Material Piers is back after a slight summer holiday. I know you weren’t pining because you were enjoying your own last opportunities to …. xxx… whatever it is you do in the summertime.

We last left off with a discussion of data aesthetics, in which I pointed out that the way you present your data is itself imposing interpretations, or at least interpretive structures, onto the “raw” data itself (whatever that means, amirite Lisa Gitelman??).

Equally important to presenting transparent information is **defining the parameters of your data**. In a science setting, data is only useful insofar as it is replicable by other scientists. They need to know not just the results (i.e. conclusions you draw from your data) of your experiment, but *how *you interpreted it, what it looked like pre-interpretation (“raw”), **but also **how you built the data-finding apparatus, and the question the apparatus was designed to answer. If, for example, you use a laser for something, you are only asking your experiment a question answerable through optical data collection.

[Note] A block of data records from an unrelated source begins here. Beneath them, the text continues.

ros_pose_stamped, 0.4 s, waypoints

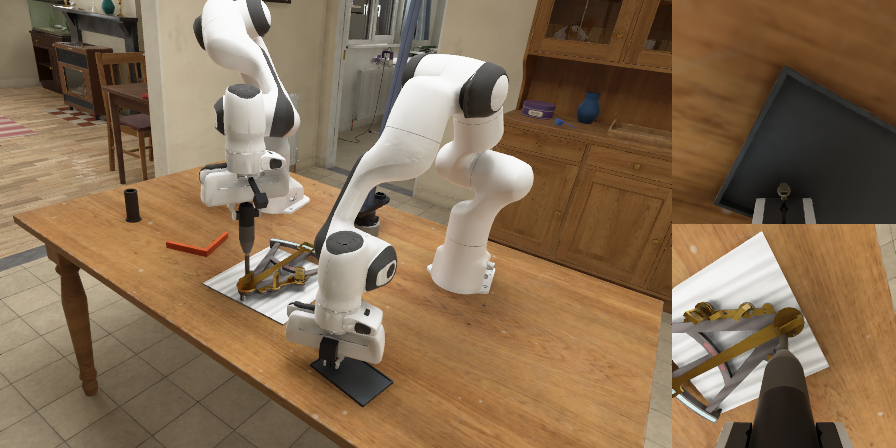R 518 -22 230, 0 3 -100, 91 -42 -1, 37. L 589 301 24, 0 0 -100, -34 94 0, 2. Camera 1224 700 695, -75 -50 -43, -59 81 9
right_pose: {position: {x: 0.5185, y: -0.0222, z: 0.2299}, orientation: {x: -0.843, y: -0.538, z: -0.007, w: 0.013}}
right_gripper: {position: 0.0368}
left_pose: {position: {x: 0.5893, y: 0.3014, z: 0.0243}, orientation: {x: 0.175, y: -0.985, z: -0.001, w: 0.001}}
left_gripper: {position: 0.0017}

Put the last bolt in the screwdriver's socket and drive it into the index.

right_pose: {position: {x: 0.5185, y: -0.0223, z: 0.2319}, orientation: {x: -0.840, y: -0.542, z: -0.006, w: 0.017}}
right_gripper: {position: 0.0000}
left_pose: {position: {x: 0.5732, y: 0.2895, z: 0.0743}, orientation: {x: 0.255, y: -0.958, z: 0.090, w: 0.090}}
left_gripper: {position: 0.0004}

The very way that data is “collected” (i.e. created, but more on that later) creates limitations to the kinds of answers you can get from your data.

**THERE IS NOTHING INHERENTLY OBJECTIVE ABOUT DATA. **

It has always been filtered through at least the basic apparatus of posing a question and then attempting to answer it by collecting information.

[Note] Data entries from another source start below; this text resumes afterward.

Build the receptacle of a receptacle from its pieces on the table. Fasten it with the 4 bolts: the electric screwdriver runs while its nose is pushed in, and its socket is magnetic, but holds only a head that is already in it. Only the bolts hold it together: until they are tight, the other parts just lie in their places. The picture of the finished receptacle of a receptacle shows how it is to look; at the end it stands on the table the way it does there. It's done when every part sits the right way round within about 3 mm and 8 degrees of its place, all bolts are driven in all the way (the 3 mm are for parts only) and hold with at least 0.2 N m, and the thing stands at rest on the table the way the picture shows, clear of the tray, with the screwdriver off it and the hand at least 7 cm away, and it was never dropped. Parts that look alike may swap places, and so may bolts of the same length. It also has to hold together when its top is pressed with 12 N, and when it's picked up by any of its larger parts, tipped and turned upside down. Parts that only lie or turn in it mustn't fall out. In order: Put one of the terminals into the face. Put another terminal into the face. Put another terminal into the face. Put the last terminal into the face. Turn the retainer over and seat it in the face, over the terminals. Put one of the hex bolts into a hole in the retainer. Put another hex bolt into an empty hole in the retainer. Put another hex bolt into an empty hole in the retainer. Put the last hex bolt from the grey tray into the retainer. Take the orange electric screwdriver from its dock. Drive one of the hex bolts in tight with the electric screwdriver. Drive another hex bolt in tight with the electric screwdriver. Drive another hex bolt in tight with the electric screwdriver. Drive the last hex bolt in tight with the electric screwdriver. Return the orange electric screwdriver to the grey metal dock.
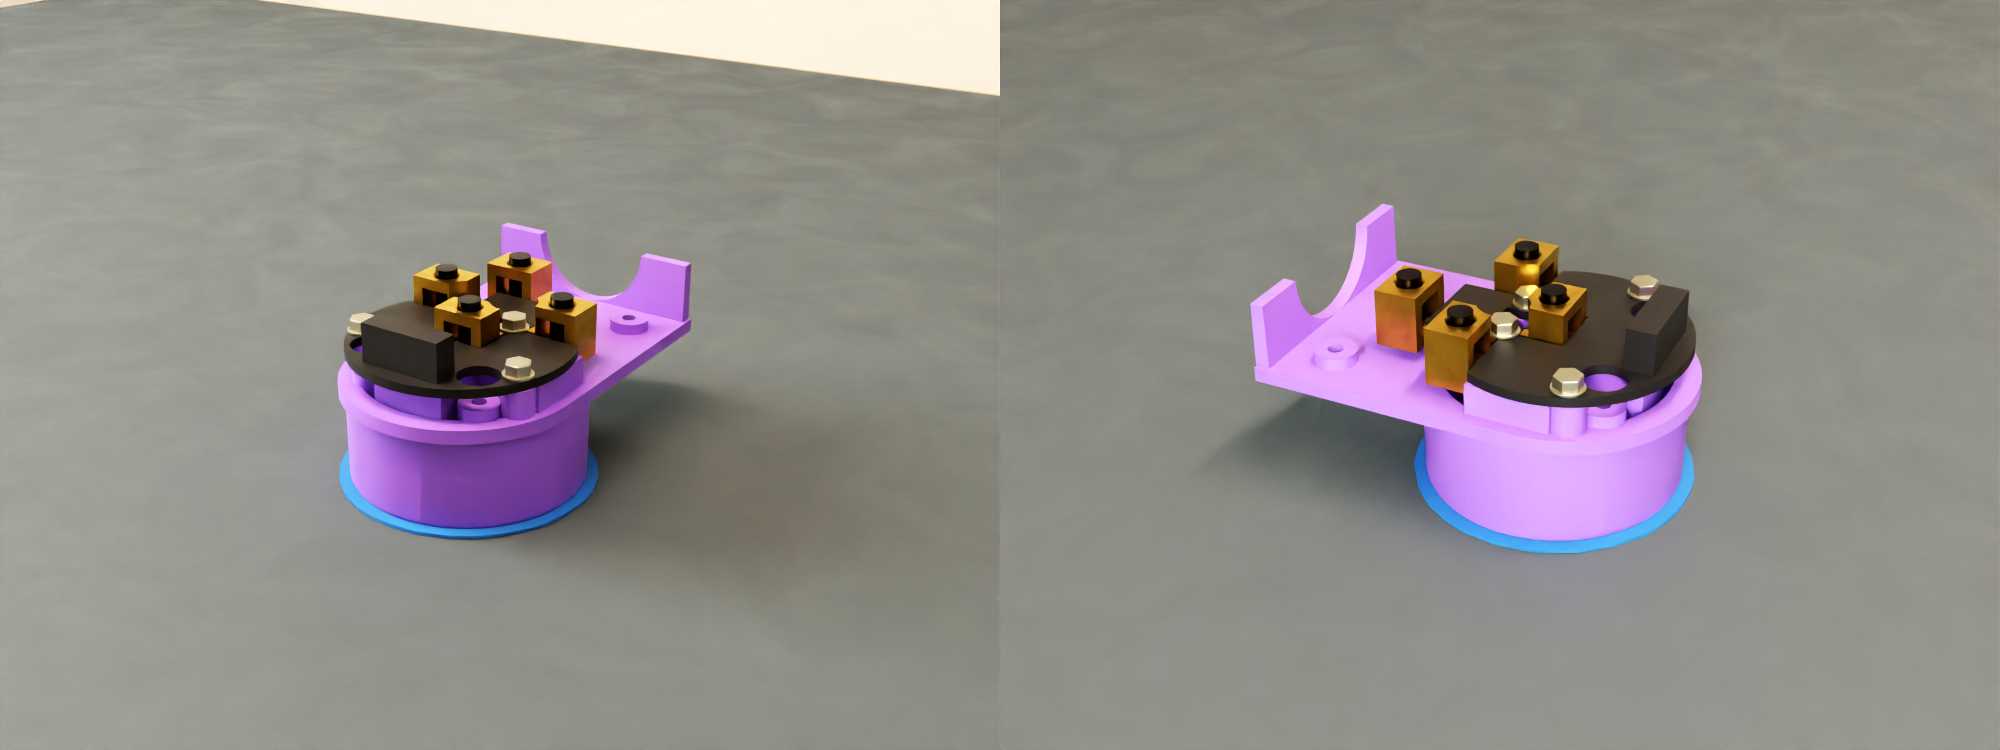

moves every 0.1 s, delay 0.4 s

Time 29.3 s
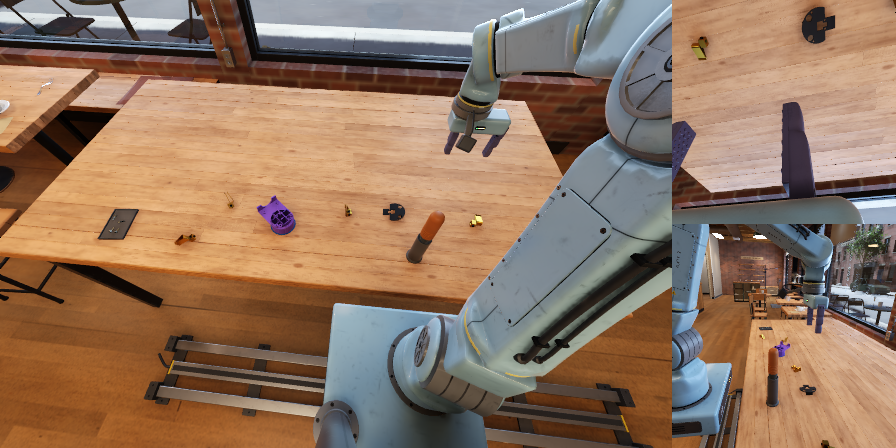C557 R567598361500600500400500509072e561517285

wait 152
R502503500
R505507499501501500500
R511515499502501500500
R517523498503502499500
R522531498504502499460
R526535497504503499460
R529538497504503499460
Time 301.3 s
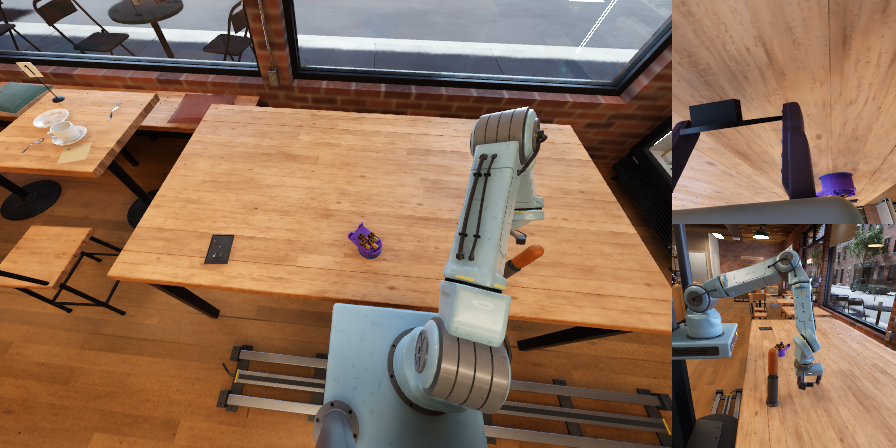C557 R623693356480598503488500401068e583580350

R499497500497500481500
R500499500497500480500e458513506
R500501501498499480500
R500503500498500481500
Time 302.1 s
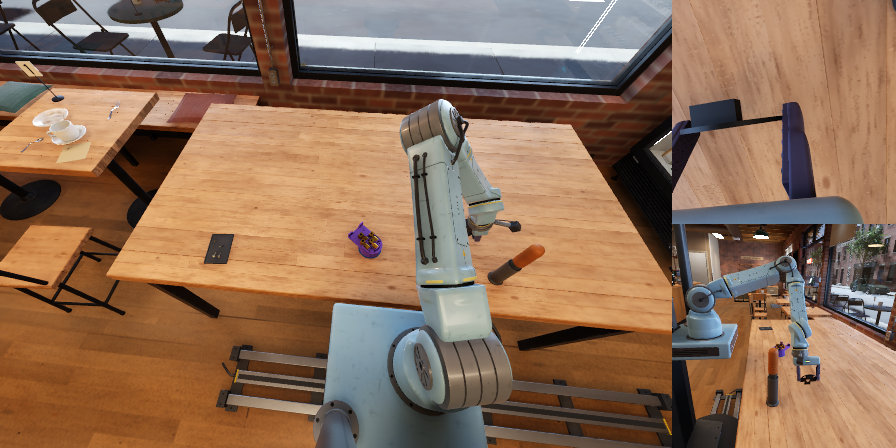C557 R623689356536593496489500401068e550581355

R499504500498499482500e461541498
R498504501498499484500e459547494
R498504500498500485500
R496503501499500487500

When I began trying to digitize some of my codicological research on the *Piers Plowman *manuscripts, I started with a hunch, a *hypothesis*, you might say. I’d seen 50 of the 52 complete manuscripts and had a sense that there were a few key distinctions that seemed important to the objects themselves.

There seemed to be a group of manuscripts that were, for lack of a better word, **Piers****centric**, and some that, well, *weren’t. *That wasn’t a very strong distinction, but it was how I went about setting up parameters for the digitization I’m going to show you today.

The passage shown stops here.